In an alternative implementation of some embodiments, the image display unit 503 may include: an image acquisition subunit (not shown) and a second image display subunit (not shown). The image acquisition subunit is configured to acquire a target object real-time image corresponding to the target pronunciation information, wherein the target object real-time image is an object image in a set time period after the moment when the target pronunciation information is triggered; and the second image display subunit is configured to dynamically generate a real-time target image of the target object real-time image according to the target volume amplitude of the target pronunciation information.

In an alternative implementation of some embodiments, the image display unit 503 may include: a connection region determining subunit (not shown in the figure) and an over-processing subunit (not shown in the figure).
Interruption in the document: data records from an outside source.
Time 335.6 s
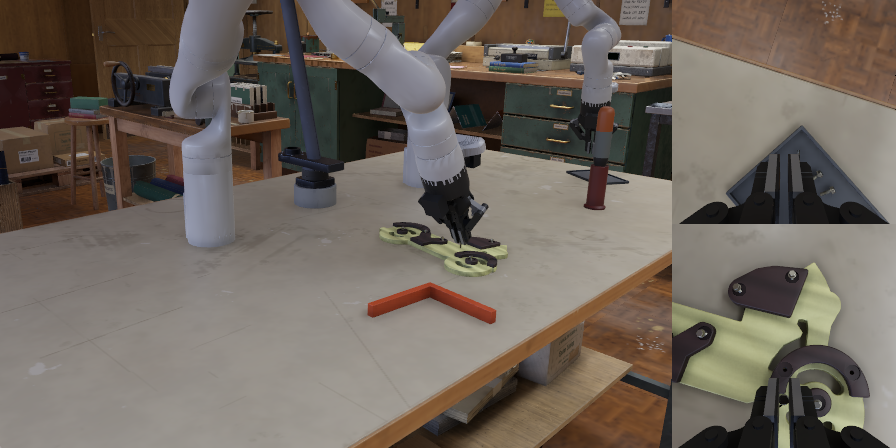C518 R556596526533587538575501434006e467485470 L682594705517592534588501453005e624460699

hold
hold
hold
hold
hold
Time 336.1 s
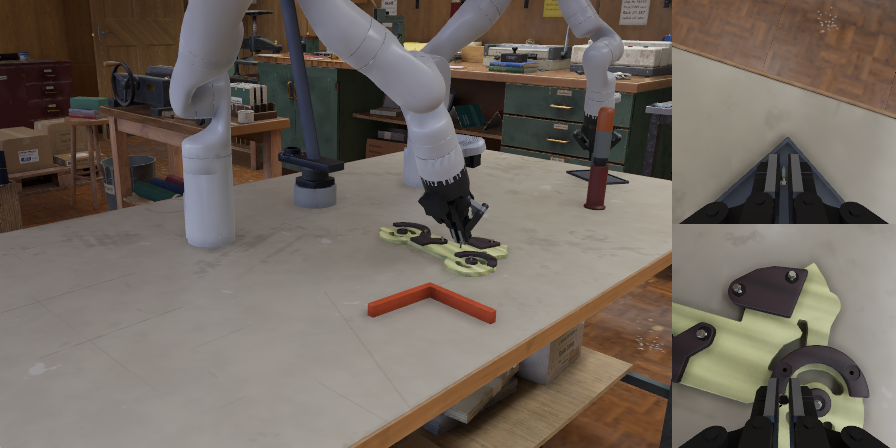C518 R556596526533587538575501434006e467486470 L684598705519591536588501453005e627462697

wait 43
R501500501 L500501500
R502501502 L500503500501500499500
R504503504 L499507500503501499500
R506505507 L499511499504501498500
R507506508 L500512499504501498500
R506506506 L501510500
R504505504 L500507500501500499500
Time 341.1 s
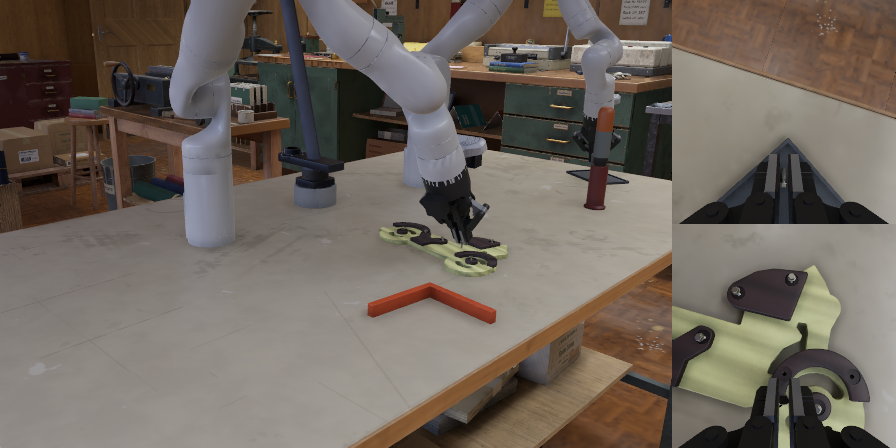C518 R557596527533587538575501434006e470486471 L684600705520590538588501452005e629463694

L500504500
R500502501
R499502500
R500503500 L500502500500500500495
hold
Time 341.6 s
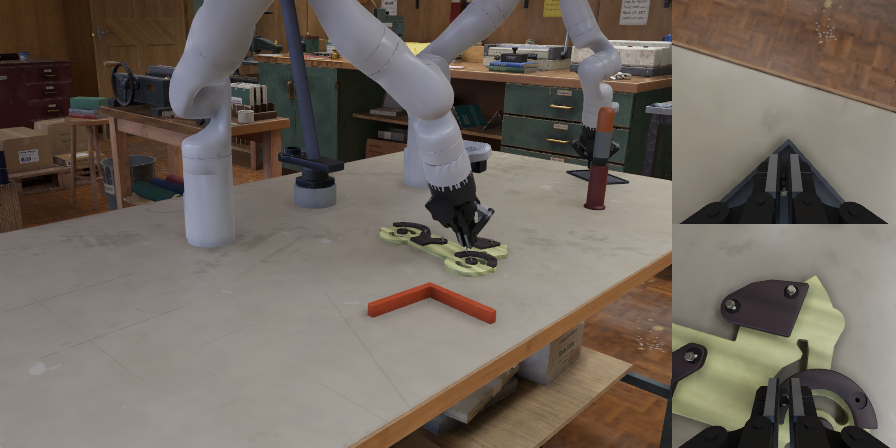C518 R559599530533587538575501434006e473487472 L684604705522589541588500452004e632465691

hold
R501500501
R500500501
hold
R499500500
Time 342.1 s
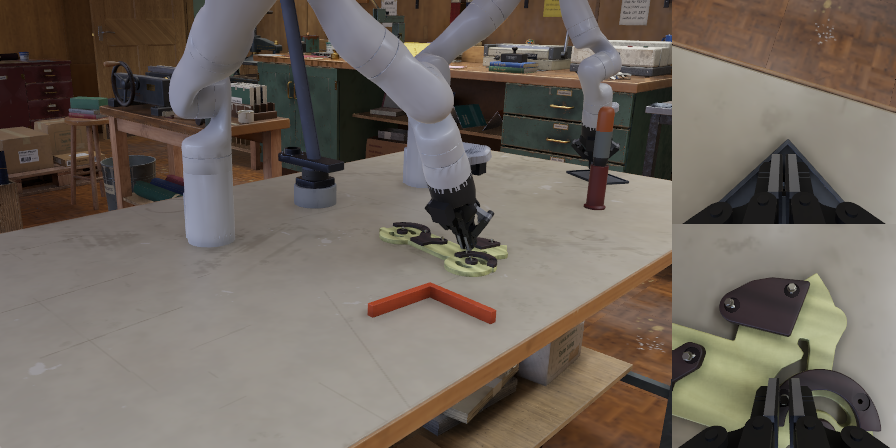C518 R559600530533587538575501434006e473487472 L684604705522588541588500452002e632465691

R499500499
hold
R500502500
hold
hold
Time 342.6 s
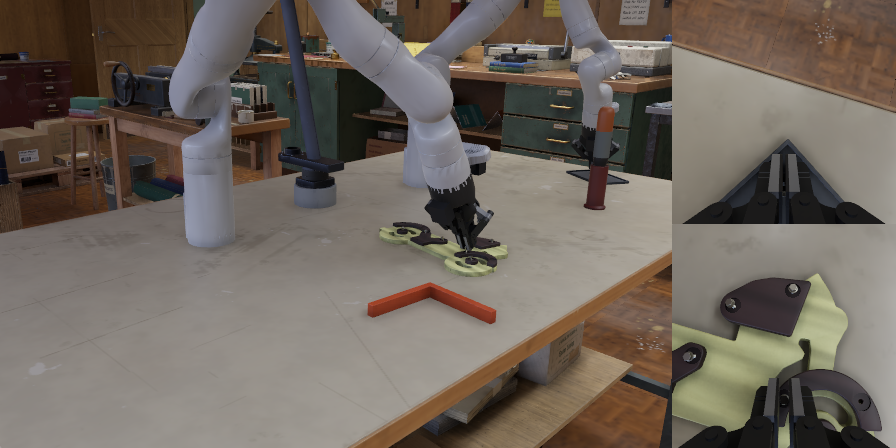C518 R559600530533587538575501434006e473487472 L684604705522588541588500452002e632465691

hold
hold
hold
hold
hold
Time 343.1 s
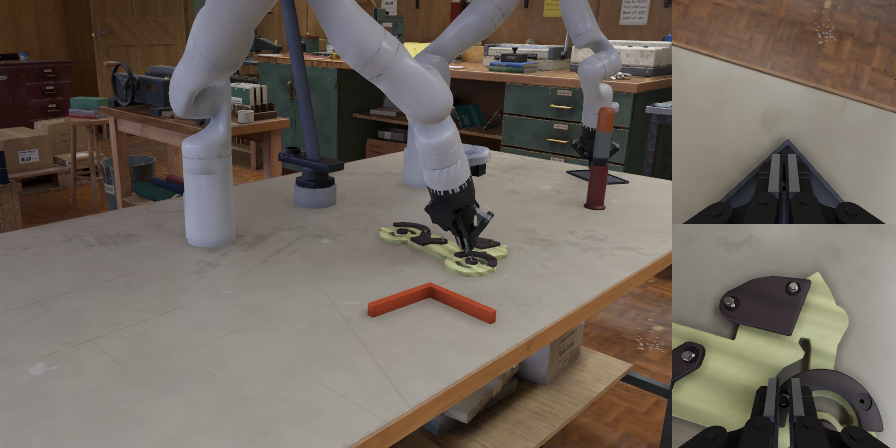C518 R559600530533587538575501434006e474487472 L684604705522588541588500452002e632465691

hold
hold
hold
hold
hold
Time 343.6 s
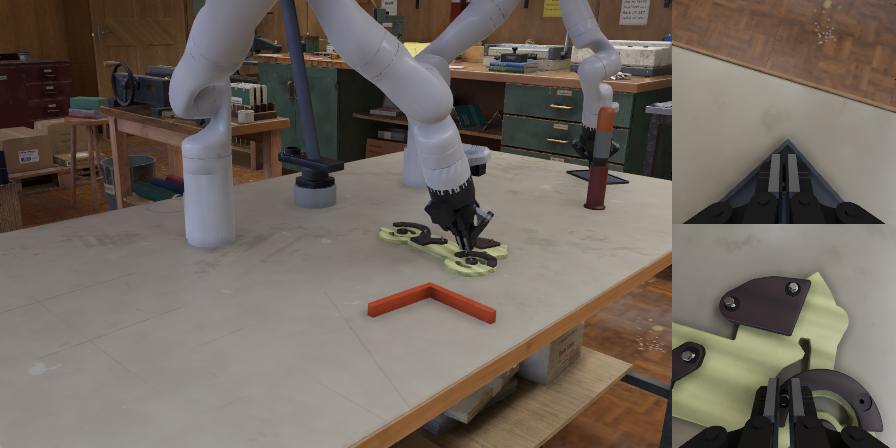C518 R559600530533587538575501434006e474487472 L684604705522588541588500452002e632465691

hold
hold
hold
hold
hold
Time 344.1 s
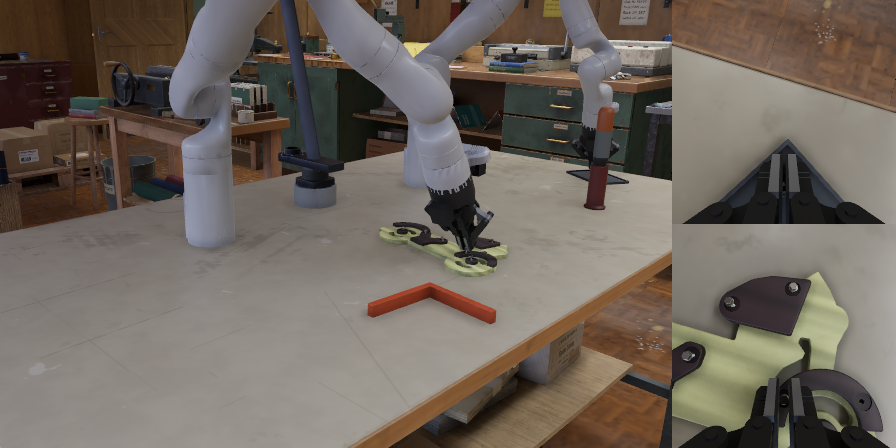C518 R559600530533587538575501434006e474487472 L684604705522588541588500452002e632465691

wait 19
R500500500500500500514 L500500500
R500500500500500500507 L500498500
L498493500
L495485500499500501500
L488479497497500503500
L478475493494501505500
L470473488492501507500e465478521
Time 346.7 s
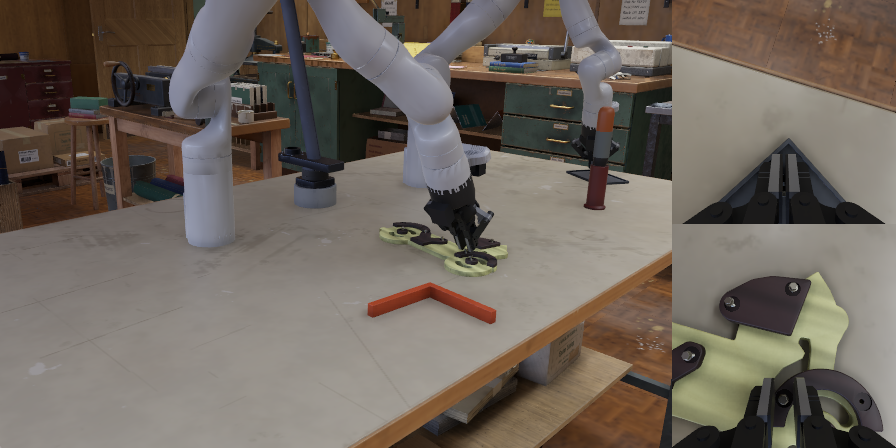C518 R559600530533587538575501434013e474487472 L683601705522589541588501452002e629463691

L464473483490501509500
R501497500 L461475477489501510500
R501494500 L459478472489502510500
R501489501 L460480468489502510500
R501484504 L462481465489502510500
Wherein, the connection area determining subunit is configured to determine a connection area between the target object image corresponding to the target image and the image to be processed; an transition processing subunit configured to perform transition processing on the connection region based on the image to be processed and the target image, the transition processing including at least one of: color transition, line transition.

It will be appreciated that the elements described in the apparatus 500 correspond to the various steps in the method described with reference to fig. 2. Thus, the operations, features and resulting benefits described above with respect to the method are equally applicable to the apparatus 500 and the units contained therein, and are not described in detail herein.

As shown in fig. 6, the electronic device 600 may include a processing means (e.g., a central processing unit, a graphics processor, etc.) 601, which may perform various appropriate actions and processes according to a program stored in a Read Only Memory (ROM) 602 or a program loaded from a storage means 608 into a Random Access Memory (RAM) 603. In the RAM603, various programs and data required for the operation of the electronic apparatus 600 are also stored. The processing device 601, the ROM 602, and the RAM603 are connected to each other through a bus 604. An input/output (I/O) interface 605 is also connected to bus 604.

In general, the following devices may be connected to the I/O interface 605: input devices 606 including, for example, a touch screen, touchpad, keyboard, mouse, camera, microphone, accelerometer, gyroscope, and the like; an output device 607 including, for example, a Liquid Crystal Display (LCD), a speaker, a vibrator, and the like; storage 608 including, for example, magnetic tape, hard disk, etc.; and a communication device 609. The communication means 609 may allow the electronic device 600 to communicate with other devices wirelessly or by wire to exchange data. While fig. 6 shows an electronic device 600 having various means, it is to be understood that not all of the illustrated means are required to be implemented or provided. More or fewer devices may be implemented or provided instead. Each block shown in fig. 6 may represent one device or a plurality of devices as needed.

In particular, according to some embodiments of the present disclosure, the processes described above with reference to flowcharts may be implemented as computer software programs. For example, some embodiments of the present disclosure include a computer program product comprising a computer program embodied on a computer readable medium, the computer program comprising program code for performing the method shown in the flow chart. In such embodiments, the computer program may be downloaded and installed from a network via communications device 609, or from storage device 608, or from ROM 602. The above-described functions defined in the methods of some embodiments of the present disclosure are performed when the computer program is executed by the processing device 601.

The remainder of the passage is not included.